Hi Gustav,

Try this:

lapply(1:length(models),function(i) lapply(models[[i]],function(x) 
summary(x)$coef[2,]))[[1]] #1st list component
[[1]]
#    Estimate   Std. Error      z value     Pr(>|z|) # pm10
#5.999185e-04 1.486195e-04 4.036606e+00 5.423004e-05 

#[[2]]
#    Estimate   Std. Error      z value     Pr(>|z|) #ozone
#0.0010117294 0.0003792739 2.6675428048 0.0076408155 

#[[3]]
#    Estimate   Std. Error      z value     Pr(>|z|) #so2
#0.0026595441 0.0009352046 2.8438097399 0.0044577658 

#pm10
do.call(rbind,lapply(1:length(models),function(i) 
do.call(rbind,lapply(models[[i]],function(x) 
summary(x)$coef[row.names(summary(x)$coef)=="pm10",c(1:2,4)]))))
#         Estimate   Std. Error     Pr(>|z|)
#[1,] 0.0005999185 0.0001486195 5.423004e-05
#[2,] 0.0005720549 0.0001740368 1.012696e-03
#[3,] 0.0005099552 0.0001559620 1.076462e-03
#[4,] 0.0009285593 0.0001766520 1.468764e-07

#ozone

 do.call(rbind,lapply(1:length(models),function(i) 
do.call(rbind,lapply(models[[i]],function(x) 
summary(x)$coef[row.names(summary(x)$coef)=="ozone",c(1:2,4)]))))
 #        Estimate   Std.

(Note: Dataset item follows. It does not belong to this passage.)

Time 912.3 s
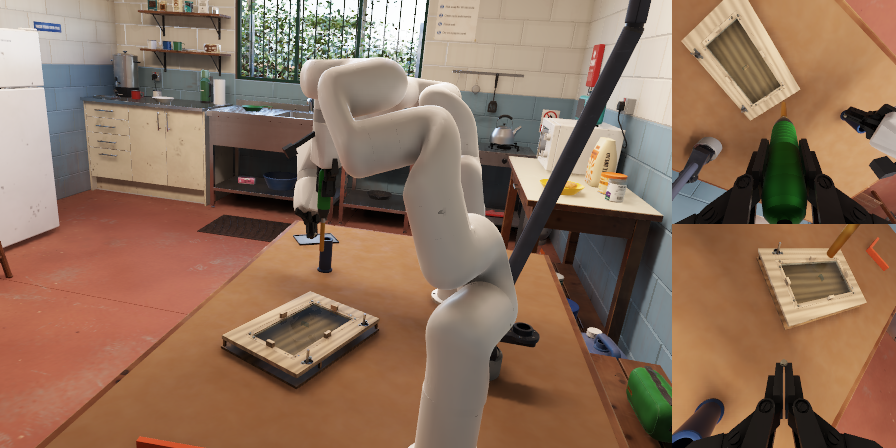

Error     Pr(>|z|)
#[1,] 0.0010117294 0.0003792739 7.640816e-03
#[2,] 0.0009128304 0.0004364390 3.647954e-02
#[3,] 0.0023896044 0.0004109854 6.087769e-09
#[4,] 0.0005455392 0.0004301502 2.047076e-01
#so2 

do.call(rbind,lapply(1:length(models),function(i) 
do.call(rbind,lapply(models[[i]],function(x) 
summary(x)$coef[row.names(summary(x)$coef)=="so2",c(1:2,4)])))) 
#        Estimate   Std. Error    Pr(>|z|)
#[1,] 0.002659544 0.0009352046 0.004457766
#[2,] 0.002825612 0.0010150314 0.005373144
#[3,] 0.002409738 0.0009563814 0.011747444
#[4,] 0.001725140 0.0011635156 0.138155175



Hope it helps.
A.K.
________________________________
From: Gustav Sigtuna <gsigt...@gmail.com>
To: arun <smartpink...@yahoo.com> 
Sent: Saturday, February 16, 2013 7:44 PM
Subject: Re: Select components of a list


Hi Arun,

Thanks for taking your time to find a solution.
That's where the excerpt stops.